After a year of development, the tool was capable of reading text files, reading from databases, writing to databases and it was very flexible. The experience with Java was not 100% positive though. The code had grown unstructured, crashes occurred all too often, and it was hard to get something going with the Java graphic library used at that moment, the Abstract Window Toolkit (AWT); it looked bad and it was slow.
As for the library, Matt decided to start using the newly released Standard Widget Toolkit (SWT), which helped solve part of the problem. As for the rest, Kettle was a complete mess. It was time to ask for help. The help came in hands of Wim De Clercq, a senior enterprise Java architect, co-owner of Ixor (www.ixor.be) and also friend of Matt. At various intervals over the next few years, Wim involved himself in the project, giving advices to Matt about good practices in Java programming. Listening to that advice meant performing massive amounts of code changes. As a consequence, it was not unusual to spend weekends doing nothing but refactoring code and fixing thousands of errors because of that. But, bit by bit, things kept going in the right direction.

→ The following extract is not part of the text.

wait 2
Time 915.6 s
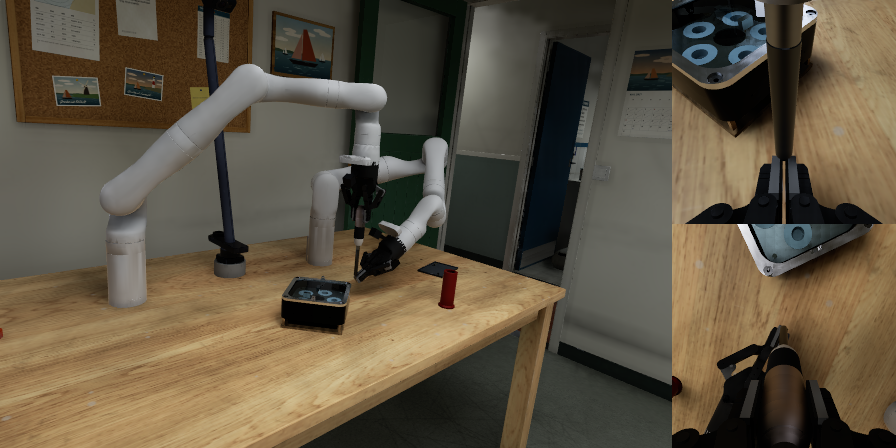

At that same time, Matt also showed the results to his peers, colleagues, and other senior BI consultants to hear what they thought of Kettle. That was how he got in touch with the Flemish Traffic Centre (www.verkeerscentrum.be/verkeersinfo/kaart) where billions of rows of data had to be integrated from thousands of data sources all over Belgium. All of a sudden, he was being paid to deploy and improve Kettle to handle that job. The diversity of test cases at the traffic center helped to improve Kettle dramatically. That was somewhere in 2004 and Kettle was by its version 1.2.

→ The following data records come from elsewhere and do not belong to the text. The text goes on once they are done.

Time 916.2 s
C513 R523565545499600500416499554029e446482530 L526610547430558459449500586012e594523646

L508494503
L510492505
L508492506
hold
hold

While working at Flemish, Matt also posted messages on Javaforge (www.javaforge.com) to let people know they could download a free copy of Kettle for their own use. He got a few reactions. Despite some of them being remarkably negative, most were positive. The most interesting response came from a nice guy called Jens Bleuel in Germany who asked if it was possible to integrate third-party software into Kettle. In his specific case, he needed a connector to link Kettle with the German SAP software (www.sap.com). Kettle didn't have a plugin architecture, so Jens' question made Matt think about a plugin system, and that was the main motivation for developing version 2.0.
For various reasons including the birth of Matt's son Sam and a lot of consultancy work, it took around a year to release Kettle version 2.0. It was a fairly complete release with advanced support for slowly changing dimensions and junk dimensions (Chapter 9 explains those concepts), ability to connect to thirteen different databases, and the most important fact being support for plugins. Matt contacted Jens to let him know the news and Jens was really interested. It was a very memorable moment for Matt and Jens as it took them only a few hours to get a new plugin going that read data from an SAP/R3 server. There was a lot of excitement, and they agreed to start promoting the sales of Kettle from the Kettle.be website and from Proratio (www.proratio.de), the company Jens worked for.

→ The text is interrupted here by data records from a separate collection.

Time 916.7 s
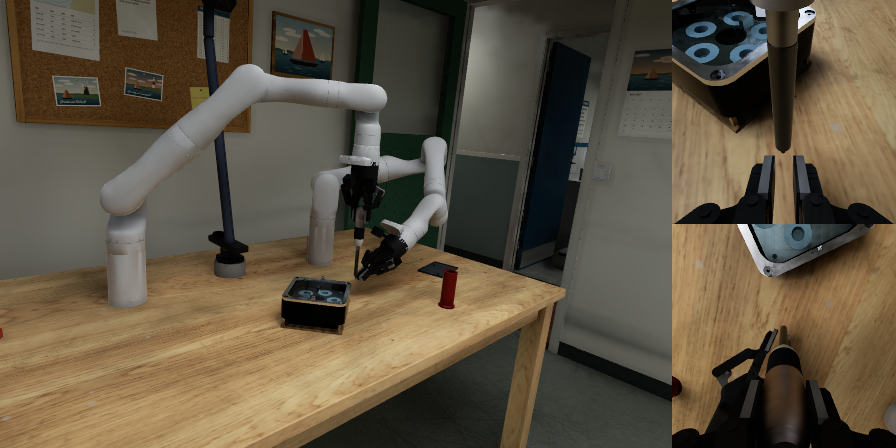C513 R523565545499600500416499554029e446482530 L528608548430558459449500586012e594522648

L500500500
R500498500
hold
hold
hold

Those were days of improvements, requests, people interested in the project. However, it became too much to handle. Doing development and sales all by themselves was no fun after a while. As such, Matt thought about open sourcing Kettle early in 2005 and by late summer he made his decision. Jens and Proratio didn't mind and the decision was final.
When they finally open sourced Kettle on December 2005, the response was massive. The downloadable package put up on Javaforge got downloaded around 35000 times during first week only. The news got spread all over the world pretty quickly.
What followed was a flood of messages, both private and on the forum. At its peak in March 2006, Matt got over 300 messages a day concerning Kettle.
In no time, he was answering questions like crazy, allowing people to join the development team and working as a consultant at the same time. Added to this, the birth of his daughter Hannelore in February 2006 was too much to deal with.
Fortunately, good times came. While Matt was trying to handle all that, a discussion was taking place at the Pentaho forum (http://forums.pentaho.org/) concerning the ETL tool that Pentaho should support. They had selected Enhydra Octopus, a Java-based ETL software, but they didn't have a strong reliance on a specific tool.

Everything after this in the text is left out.